Using JSDoc rather than conventional Typescript syntax makes writing your source code more complicated, but in this case the Svelte team figured it would benefit them more in the long run to still be writing code that could be interpreted by a normal Javascript runtime. However, it really is just a different syntax for Typescript, and that's how they are using it.
[0]: https://github.com/sveltejs/svelte/blob/80557bbc1c8a94c43a95...
It’s not real static typing. A compiled typescript project is just javascript, which will still gladly accept incorrect types. The types only matter during compilation.
This is the real-est static typing that exists. "Static" refers to build time. By definition static types are checked at build time, not run time. If you want types to be checked at run time, that's called "dynamic" typing.
4 replies →
> The types only matter during compilation.
That's pretty much the definition of static typing.
You're confusing "real static typing" with runtime type information. TypeScript has "real static typing" (if you disagree, ponder for a moment the meaning of "static"). A TypeScript program cannot natively query the _TypeScript type_ (not to be confused with the corresponding JavaScript type) of one of its variables in the way, for example, Go can. But neither can C, or C++, or Rust, all of which are unquestioningly statically typed.

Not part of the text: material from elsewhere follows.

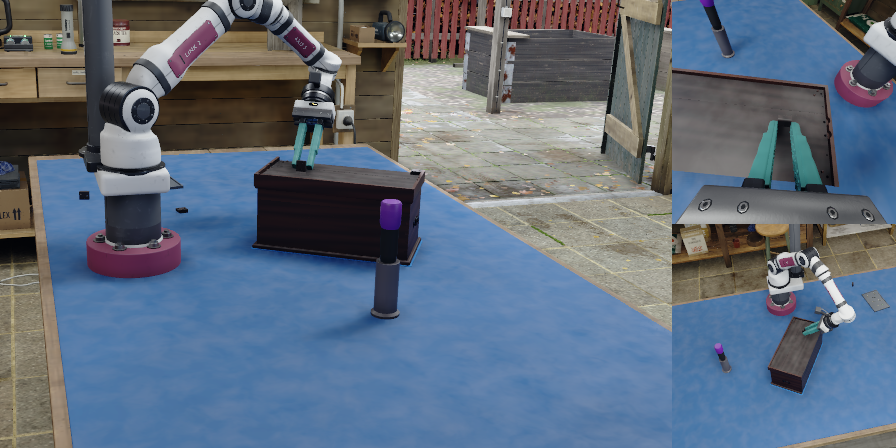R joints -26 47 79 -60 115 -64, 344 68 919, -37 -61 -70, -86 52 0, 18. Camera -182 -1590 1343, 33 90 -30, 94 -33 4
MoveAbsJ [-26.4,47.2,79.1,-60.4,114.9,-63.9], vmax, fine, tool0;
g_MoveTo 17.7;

Svelte is a bad example. They have roughly identical type checking before and after that switch. The switch is mostly just an aesthetic preference for one syntax over another and an ideological stance about being able to run code directly in a browser without a build step.
It's not an "aesthetic preference"; it's a functional preference for debugging and iteration speed as cited by the team.
Fair enough. Perhaps what I mean is that they don’t have a strong aesthetic opposition to JSDoc, which is presumably rare among TypeScript developers.
This is why I prefer to stick with JS and JSDoc.
I have been doing pro webdev since 1995 and since I got my initial experience without all of the contemporary tooling, my process has evolved to require very rapid iteration: the delay of a compile step can often break my concentration and prevent a flow state.
https://news.ycombinator.com/item?id=43548647
Which is quite hypocritical coming from a compiling framework and thus such a ridiculous stance.
We hate build steps in our build step.
> Svelte team also switched to JS with JSDoc a few months back
1. They still use types via JS Doc
2. They only switched to that for their internal development
3. User-facing code has all the type support and TS support you'd expect
> Rich Harris (Svelte team) even had a comment on this on HN[3].
And here's literally what he said:
--- start quote ---
Firstly: we are not abandoning type safety or anything daft like that — we're just moving type declarations from .ts files to .js files with JSDoc annotations. As a user of Svelte, this won't affect your ability to use TypeScript with Svelte at all — functions exported from Svelte will still have all the same benefits of TypeScript that you're used to (typechecking, intellisense, inline documentation etc). Our commitment to TypeScript is stronger than ever
--- end quote ---
Compare that to Nue's author's take
Svelte uses JSDoc and has TS validate that. Nue uses nothing. This analogy makes no sense.
Svelte still exposes types though, right? Like as a svelte user, you wouldn’t know it was written in JS?
I don’t use svelte, that’s just my understanding from when the TS -> JS switch was announced
JS with JSDoc is basically just awkward Typescript.
You're speaking as though it is a fact, but I think it depends on your coding style and temperament for iteration delays.